= Erluin of Cambrai =

Erluin or Erlwin (died 1012) was the bishop of Cambrai from 995. In 1007 he acquired secular authority in the county of the Cambrésis from the Emperor Henry II.

Erluin studied in the famous school of Liège, where he became archdeacon under Bishop Notker (972–1008), who procured his election to the bishopric of Cambrai.

In 1006, Count Baldwin IV of Flanders invaded the Empire and captured Valenciennes. Erluin appealed to the emperor, who invaded Flanders, captured Ghent and threatened to take the city's relics, but Baldwin remained in possession of Valenciennes. Erluin also appealed to Baldwin's lord, King Robert II of France, whose troops looted Arras, but forced Baldwin to abandon Valenciennes in 1007. The next year (1008), Erluin, supported by the emperor and the leading men of Lower Lorraine, arranged the reform of the Abbey of Saint-Vaast under the famous reforming monk Richard of Saint-Vanne.

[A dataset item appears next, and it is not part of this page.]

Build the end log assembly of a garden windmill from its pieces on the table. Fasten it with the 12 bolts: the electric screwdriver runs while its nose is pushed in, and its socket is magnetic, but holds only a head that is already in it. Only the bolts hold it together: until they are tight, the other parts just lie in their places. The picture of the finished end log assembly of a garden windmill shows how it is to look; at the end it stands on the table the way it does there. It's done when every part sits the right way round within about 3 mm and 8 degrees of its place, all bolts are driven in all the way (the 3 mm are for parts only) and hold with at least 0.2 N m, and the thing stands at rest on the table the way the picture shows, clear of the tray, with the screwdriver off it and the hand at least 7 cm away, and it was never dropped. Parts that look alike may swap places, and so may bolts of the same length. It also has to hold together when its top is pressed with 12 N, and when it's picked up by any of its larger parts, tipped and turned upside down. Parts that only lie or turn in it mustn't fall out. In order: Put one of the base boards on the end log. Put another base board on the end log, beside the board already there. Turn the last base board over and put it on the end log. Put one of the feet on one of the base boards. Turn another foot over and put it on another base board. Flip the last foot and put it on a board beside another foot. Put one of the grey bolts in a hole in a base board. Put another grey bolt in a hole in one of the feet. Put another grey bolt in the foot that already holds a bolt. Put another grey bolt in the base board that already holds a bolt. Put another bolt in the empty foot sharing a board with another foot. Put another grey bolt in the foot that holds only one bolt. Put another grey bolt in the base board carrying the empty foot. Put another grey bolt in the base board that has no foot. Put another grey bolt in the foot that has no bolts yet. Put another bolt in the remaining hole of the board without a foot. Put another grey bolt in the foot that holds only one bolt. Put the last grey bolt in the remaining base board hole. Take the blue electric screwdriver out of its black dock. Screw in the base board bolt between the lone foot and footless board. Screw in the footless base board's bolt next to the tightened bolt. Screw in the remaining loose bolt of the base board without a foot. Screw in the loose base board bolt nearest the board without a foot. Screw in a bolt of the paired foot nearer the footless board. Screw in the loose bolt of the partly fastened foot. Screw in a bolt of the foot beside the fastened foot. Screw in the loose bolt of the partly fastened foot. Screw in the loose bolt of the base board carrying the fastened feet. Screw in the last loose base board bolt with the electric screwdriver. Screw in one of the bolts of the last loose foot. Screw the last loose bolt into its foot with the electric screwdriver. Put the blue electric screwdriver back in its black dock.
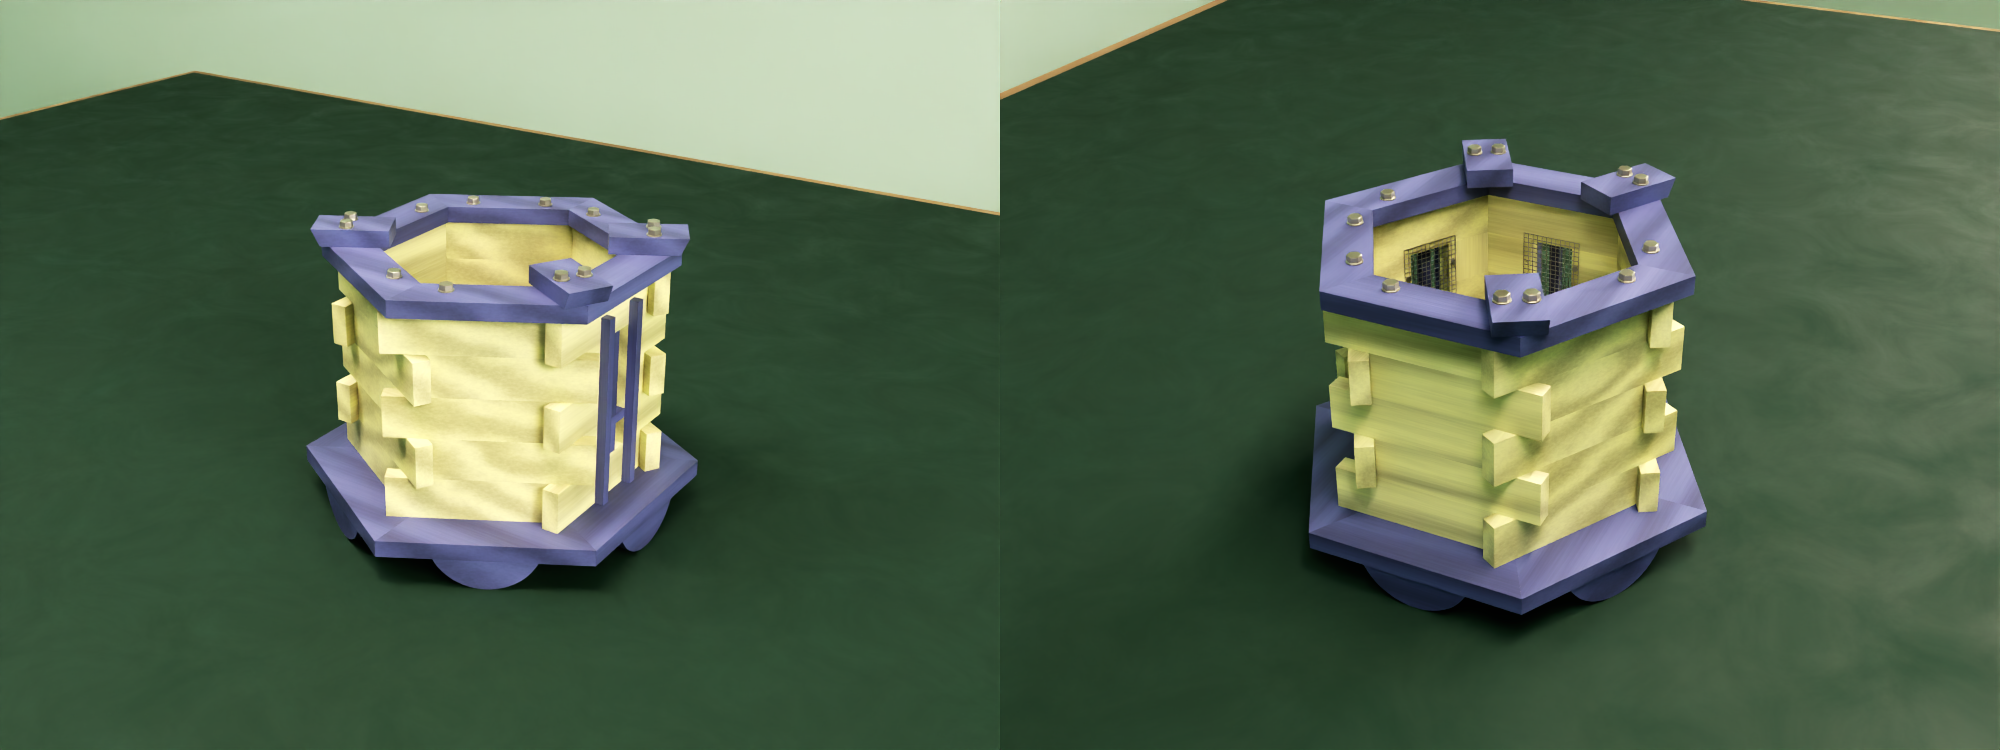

In 1007, Henry gave Erluin comital authority in the entire region of the Cambrésis, to the chagrin of Walter of Lens, the castellan of Arras and a leading regional nobleman. The bishops of Cambrai had possessed comital authority within the city itself since 948, when the Emperor Otto I granted it to Bishop Fulbert (934–56) for his successful defence of the city from the Magyar invaders in 945.

In 1011, Erluin refused a request by the dying castellan of Arras that his son, Walter II, be enfeoffed with his lands by the bishop in exchange for an oath of fealty. The bishop demanded reparations for the various injustices the castellan had committed. The castellan failed to get his vassals and allies, including the count of Flanders, to fight before he died; Walter II swore the oath. Erluin died soon after, and was succeeded by Gerard of Florennes.